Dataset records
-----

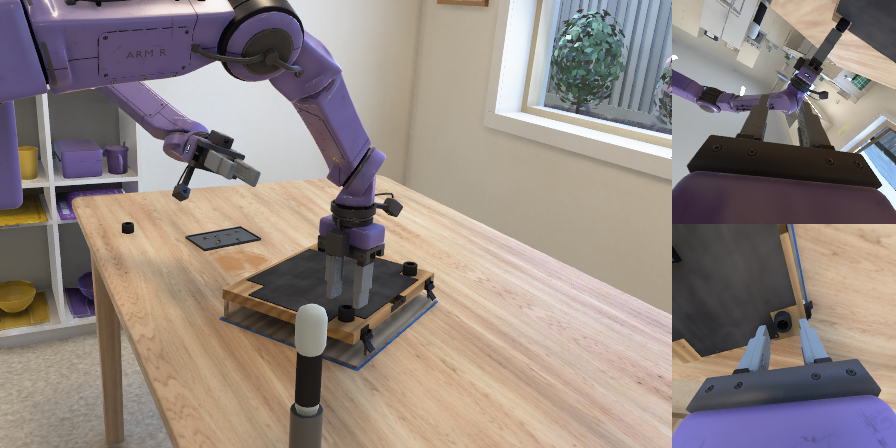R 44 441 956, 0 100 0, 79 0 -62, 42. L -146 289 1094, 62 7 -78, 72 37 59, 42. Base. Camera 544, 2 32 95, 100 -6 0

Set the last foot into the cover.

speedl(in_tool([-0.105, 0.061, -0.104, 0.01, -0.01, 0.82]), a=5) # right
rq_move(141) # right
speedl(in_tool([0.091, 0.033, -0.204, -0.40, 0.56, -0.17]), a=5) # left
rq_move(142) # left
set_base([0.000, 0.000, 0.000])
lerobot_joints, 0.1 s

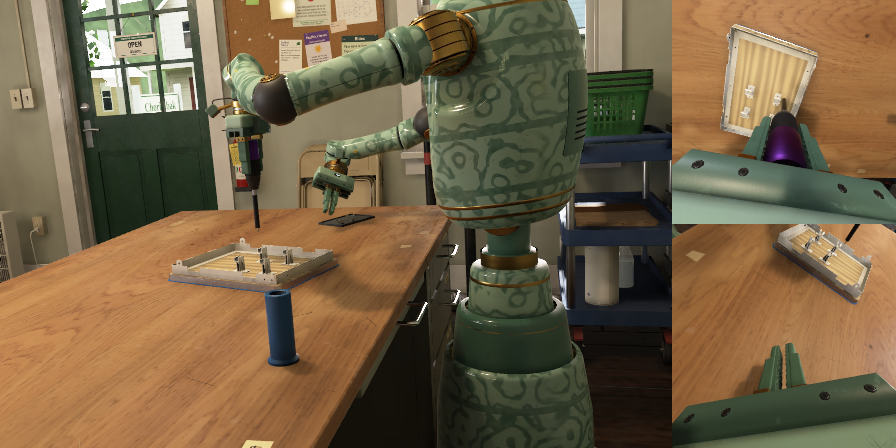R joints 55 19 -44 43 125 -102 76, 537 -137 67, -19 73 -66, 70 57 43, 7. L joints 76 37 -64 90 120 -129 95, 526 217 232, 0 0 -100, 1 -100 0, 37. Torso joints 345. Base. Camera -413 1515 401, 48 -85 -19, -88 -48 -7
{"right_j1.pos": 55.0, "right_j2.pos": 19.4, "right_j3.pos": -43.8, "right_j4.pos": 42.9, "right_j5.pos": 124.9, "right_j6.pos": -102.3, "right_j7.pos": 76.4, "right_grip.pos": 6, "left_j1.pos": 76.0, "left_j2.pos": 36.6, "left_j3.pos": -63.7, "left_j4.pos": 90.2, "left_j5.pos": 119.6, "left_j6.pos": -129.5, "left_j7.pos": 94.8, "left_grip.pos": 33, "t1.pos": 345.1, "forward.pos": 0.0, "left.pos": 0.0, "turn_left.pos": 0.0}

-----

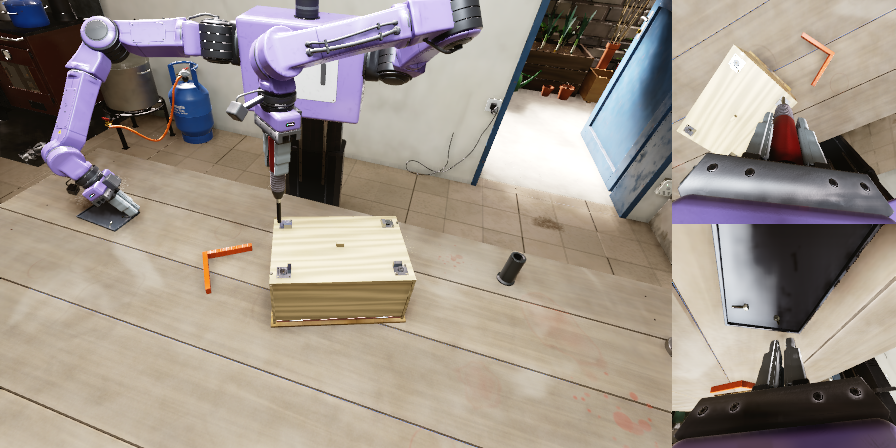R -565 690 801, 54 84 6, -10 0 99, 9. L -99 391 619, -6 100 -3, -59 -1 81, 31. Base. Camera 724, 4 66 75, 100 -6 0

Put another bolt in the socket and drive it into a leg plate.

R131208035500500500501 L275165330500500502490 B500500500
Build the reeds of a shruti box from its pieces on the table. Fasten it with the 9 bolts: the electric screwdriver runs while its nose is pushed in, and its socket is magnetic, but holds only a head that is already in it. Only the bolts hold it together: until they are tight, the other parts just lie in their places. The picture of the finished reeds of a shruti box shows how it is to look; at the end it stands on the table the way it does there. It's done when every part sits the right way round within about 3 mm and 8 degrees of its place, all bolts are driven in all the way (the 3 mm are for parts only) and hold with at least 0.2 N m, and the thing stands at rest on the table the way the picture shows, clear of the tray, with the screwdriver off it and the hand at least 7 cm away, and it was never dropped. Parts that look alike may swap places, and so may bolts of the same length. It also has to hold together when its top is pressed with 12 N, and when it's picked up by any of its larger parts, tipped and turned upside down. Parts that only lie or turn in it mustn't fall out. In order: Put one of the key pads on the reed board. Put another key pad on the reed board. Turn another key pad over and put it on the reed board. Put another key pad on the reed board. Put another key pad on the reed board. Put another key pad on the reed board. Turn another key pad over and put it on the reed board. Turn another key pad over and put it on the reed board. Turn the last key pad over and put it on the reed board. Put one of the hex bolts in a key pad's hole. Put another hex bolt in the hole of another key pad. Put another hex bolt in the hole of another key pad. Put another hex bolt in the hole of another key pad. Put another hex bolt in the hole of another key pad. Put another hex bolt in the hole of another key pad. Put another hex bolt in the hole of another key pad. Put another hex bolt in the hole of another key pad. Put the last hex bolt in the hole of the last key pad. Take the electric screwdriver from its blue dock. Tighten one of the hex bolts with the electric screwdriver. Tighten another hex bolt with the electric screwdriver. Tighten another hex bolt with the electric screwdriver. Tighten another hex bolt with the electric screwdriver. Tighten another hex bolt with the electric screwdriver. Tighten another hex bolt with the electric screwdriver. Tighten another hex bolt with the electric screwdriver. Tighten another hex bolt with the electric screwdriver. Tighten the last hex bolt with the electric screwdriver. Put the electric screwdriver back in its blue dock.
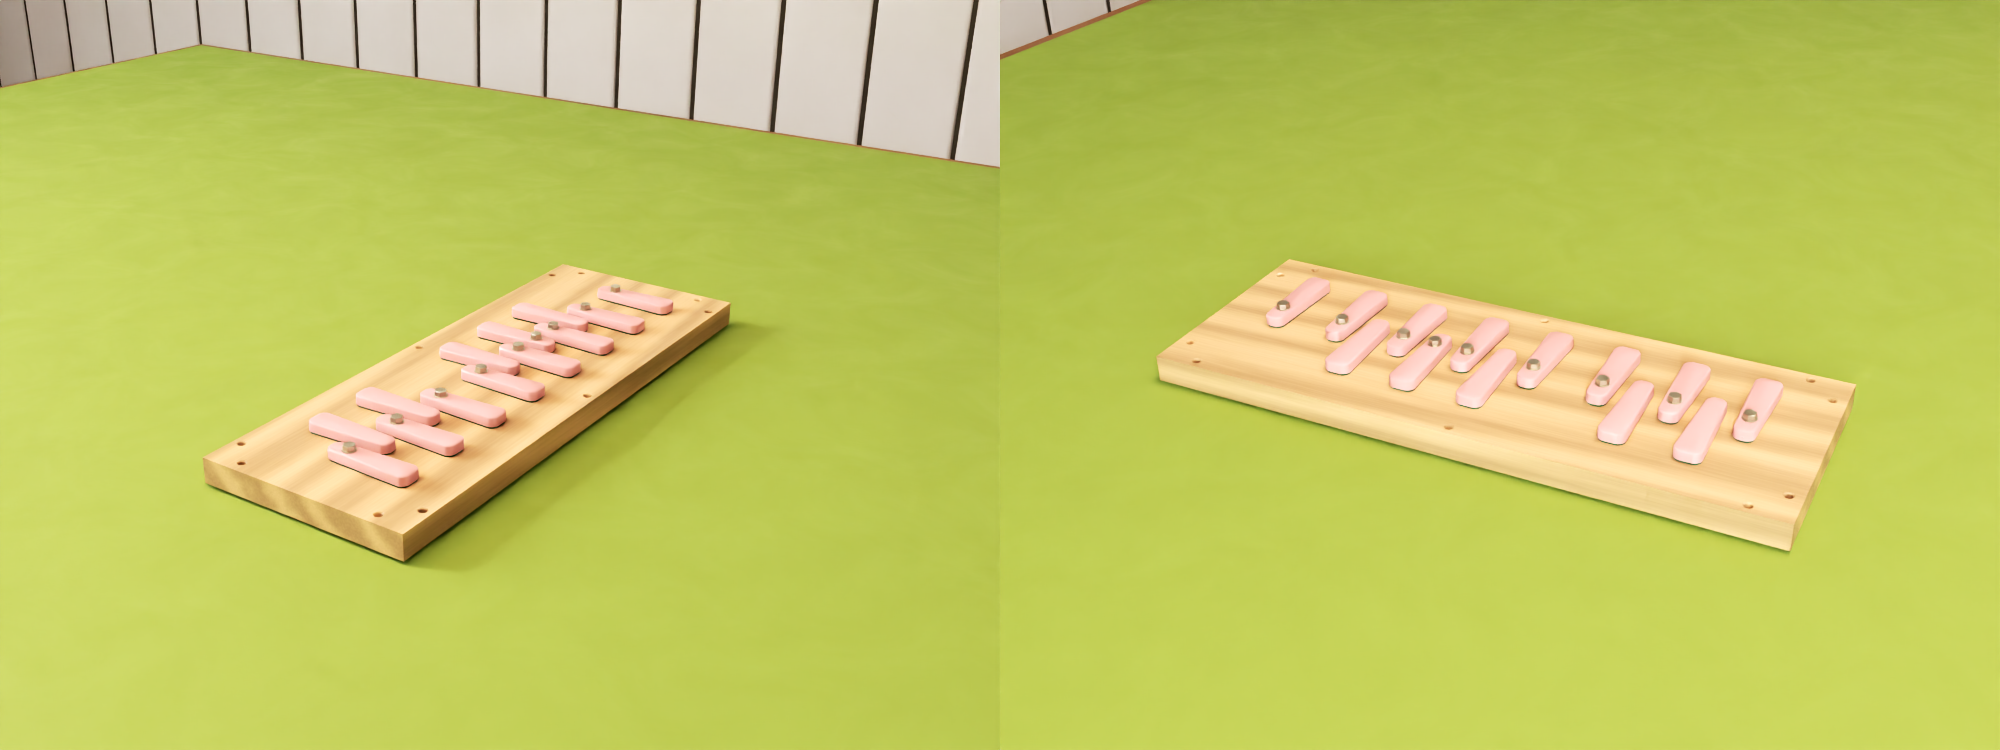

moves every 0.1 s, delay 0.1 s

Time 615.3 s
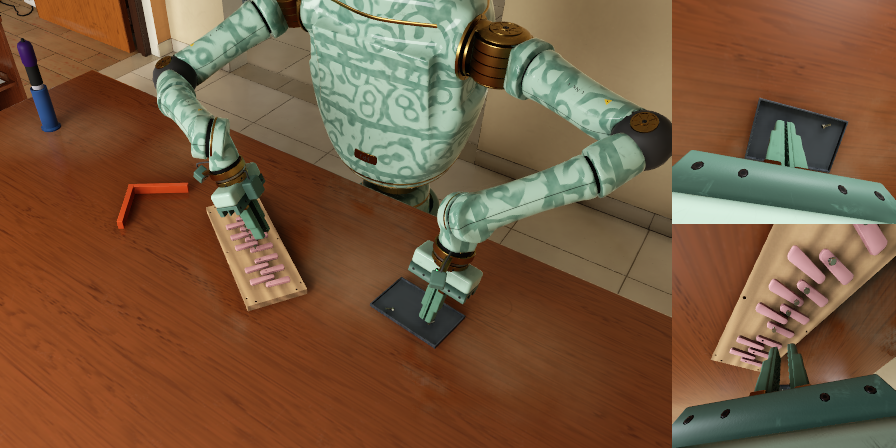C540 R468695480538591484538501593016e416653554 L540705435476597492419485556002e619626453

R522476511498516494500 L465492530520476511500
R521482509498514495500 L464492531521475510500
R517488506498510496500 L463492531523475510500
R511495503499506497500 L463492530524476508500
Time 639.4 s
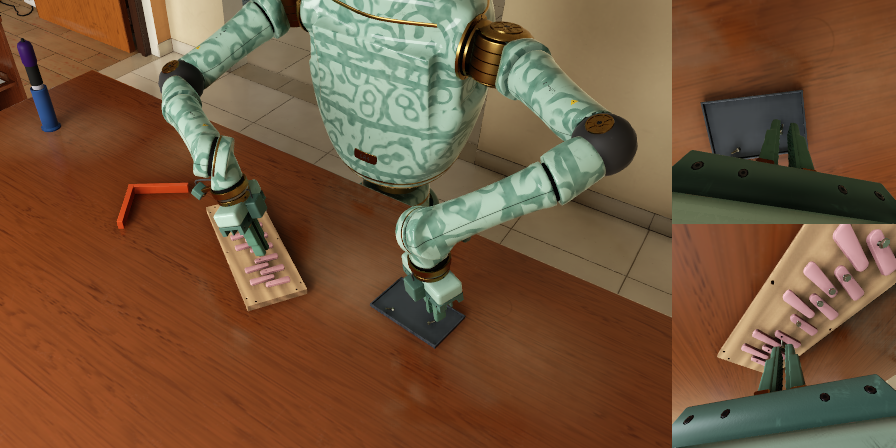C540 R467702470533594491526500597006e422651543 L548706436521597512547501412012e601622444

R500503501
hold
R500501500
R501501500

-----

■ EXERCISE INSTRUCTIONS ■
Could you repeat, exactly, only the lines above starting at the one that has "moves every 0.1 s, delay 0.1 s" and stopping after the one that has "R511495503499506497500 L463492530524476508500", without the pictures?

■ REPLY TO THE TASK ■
moves every 0.1 s, delay 0.1 s

Time 615.3 s
C540 R468695480538591484538501593016e416653554 L540705435476597492419485556002e619626453

R522476511498516494500 L465492530520476511500
R521482509498514495500 L464492531521475510500
R517488506498510496500 L463492531523475510500
R511495503499506497500 L463492530524476508500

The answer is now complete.